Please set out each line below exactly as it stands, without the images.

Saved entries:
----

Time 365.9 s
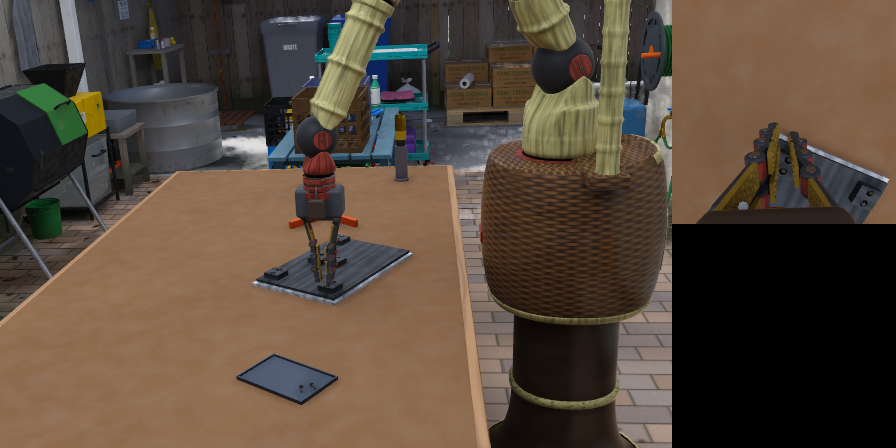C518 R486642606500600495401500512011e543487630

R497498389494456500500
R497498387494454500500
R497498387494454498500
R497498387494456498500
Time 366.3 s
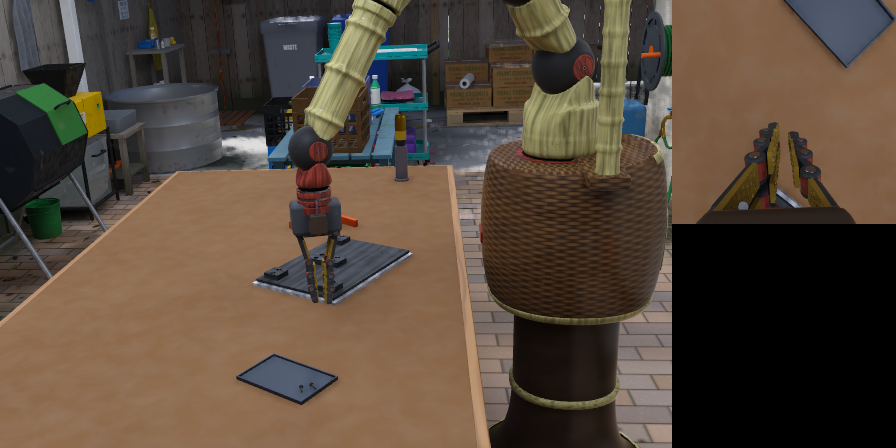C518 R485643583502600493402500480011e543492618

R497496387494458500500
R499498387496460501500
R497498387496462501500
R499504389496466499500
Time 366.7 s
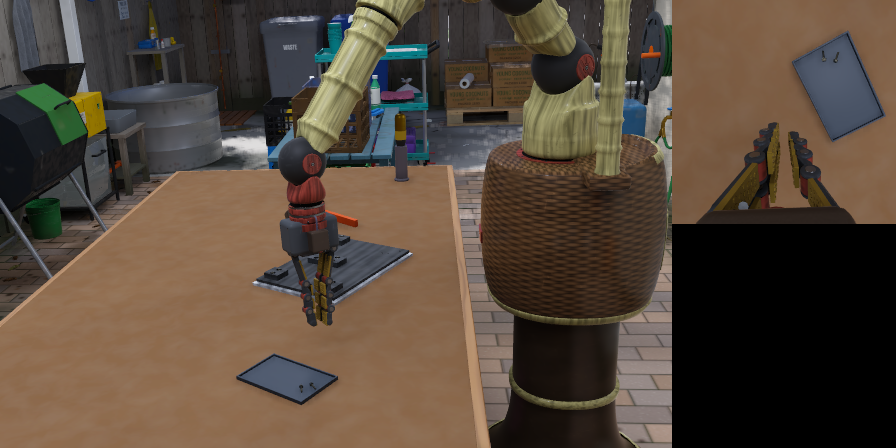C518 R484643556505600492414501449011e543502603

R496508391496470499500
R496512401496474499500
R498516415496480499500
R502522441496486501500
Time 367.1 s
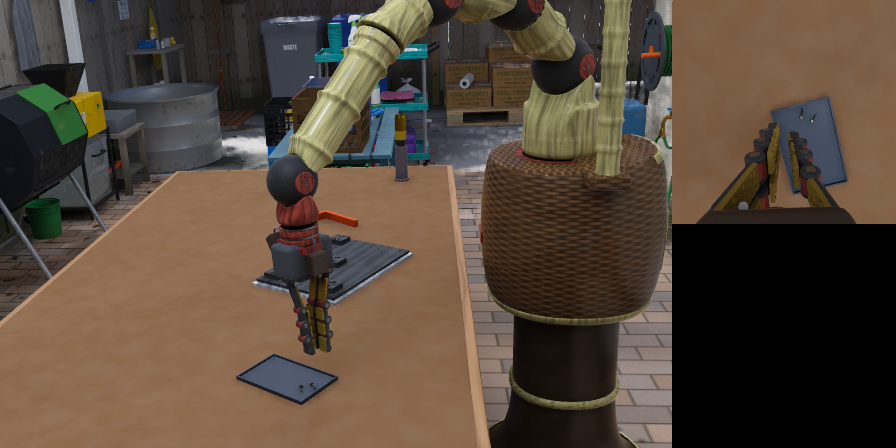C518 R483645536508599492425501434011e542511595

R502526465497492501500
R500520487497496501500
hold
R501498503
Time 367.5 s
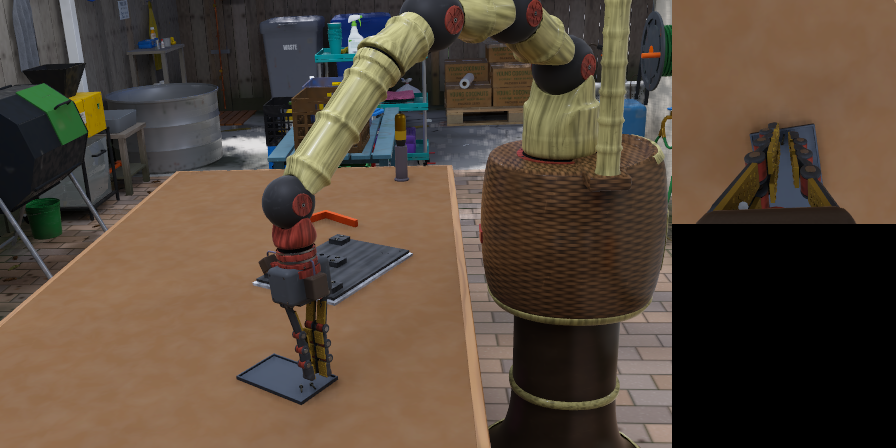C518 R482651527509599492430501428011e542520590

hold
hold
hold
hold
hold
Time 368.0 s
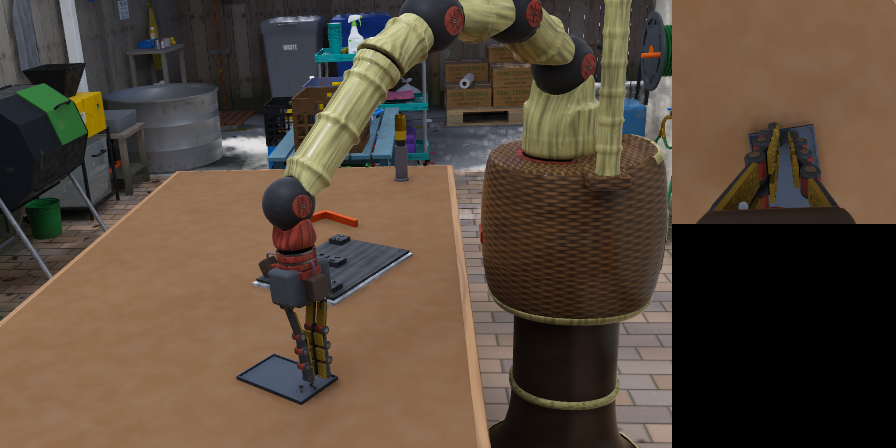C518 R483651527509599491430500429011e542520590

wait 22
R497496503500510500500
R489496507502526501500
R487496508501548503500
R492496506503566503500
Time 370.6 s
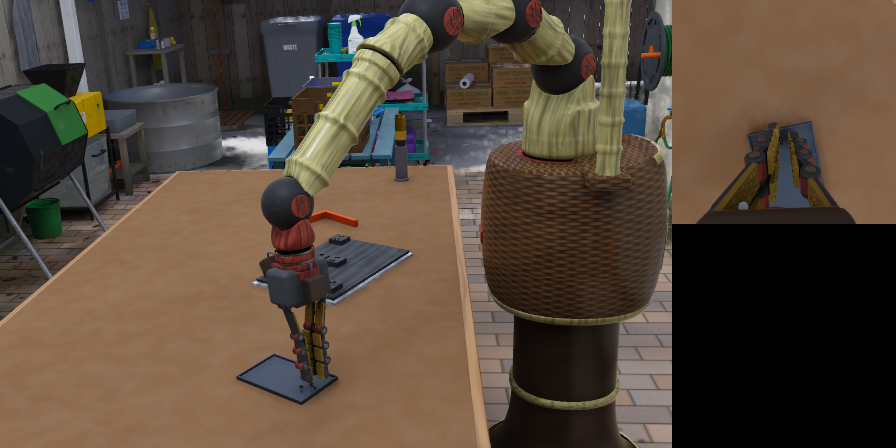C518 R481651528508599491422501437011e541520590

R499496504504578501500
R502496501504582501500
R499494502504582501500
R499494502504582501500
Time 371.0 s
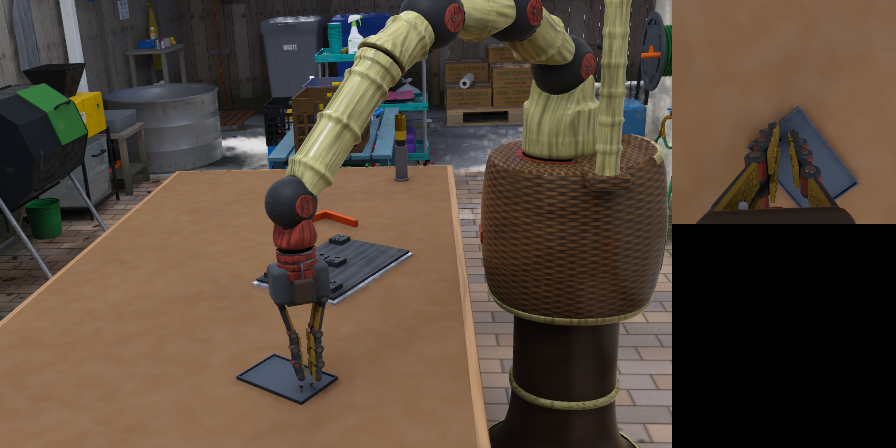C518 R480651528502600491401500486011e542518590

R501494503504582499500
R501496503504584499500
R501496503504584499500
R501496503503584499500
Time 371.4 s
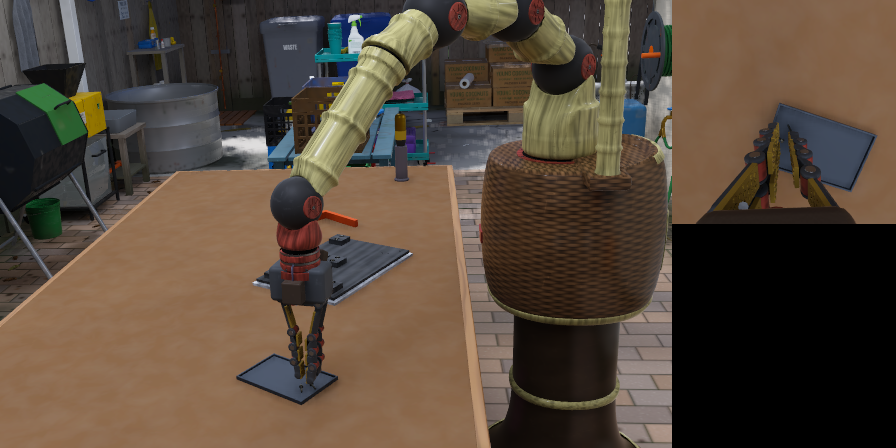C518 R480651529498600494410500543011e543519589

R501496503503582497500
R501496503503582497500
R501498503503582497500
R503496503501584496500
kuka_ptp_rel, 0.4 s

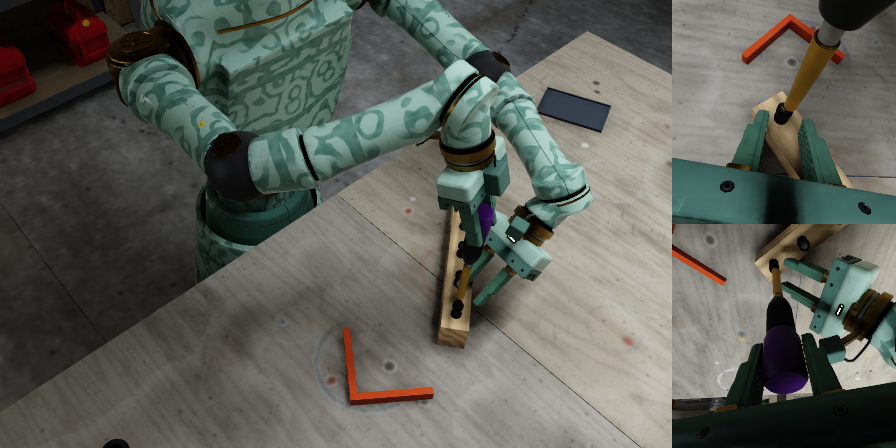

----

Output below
Time 365.9 s
C518 R486642606500600495401500512011e543487630

R497498389494456500500
R497498387494454500500
R497498387494454498500
R497498387494456498500
Time 366.3 s
C518 R485643583502600493402500480011e543492618

R497496387494458500500
R499498387496460501500
R497498387496462501500
R499504389496466499500
Time 366.7 s
C518 R484643556505600492414501449011e543502603

R496508391496470499500
R496512401496474499500
R498516415496480499500
R502522441496486501500
Time 367.1 s
C518 R483645536508599492425501434011e542511595

R502526465497492501500
R500520487497496501500
hold
R501498503
Time 367.5 s
C518 R482651527509599492430501428011e542520590

hold
hold
hold
hold
hold
Time 368.0 s
C518 R483651527509599491430500429011e542520590

wait 22
R497496503500510500500
R489496507502526501500
R487496508501548503500
R492496506503566503500
Time 370.6 s
C518 R481651528508599491422501437011e541520590

R499496504504578501500
R502496501504582501500
R499494502504582501500
R499494502504582501500
Time 371.0 s
C518 R480651528502600491401500486011e542518590

R501494503504582499500
R501496503504584499500
R501496503504584499500
R501496503503584499500
Time 371.4 s
C518 R480651529498600494410500543011e543519589

R501496503503582497500
R501496503503582497500
R501498503503582497500
R503496503501584496500
kuka_ptp_rel, 0.4 s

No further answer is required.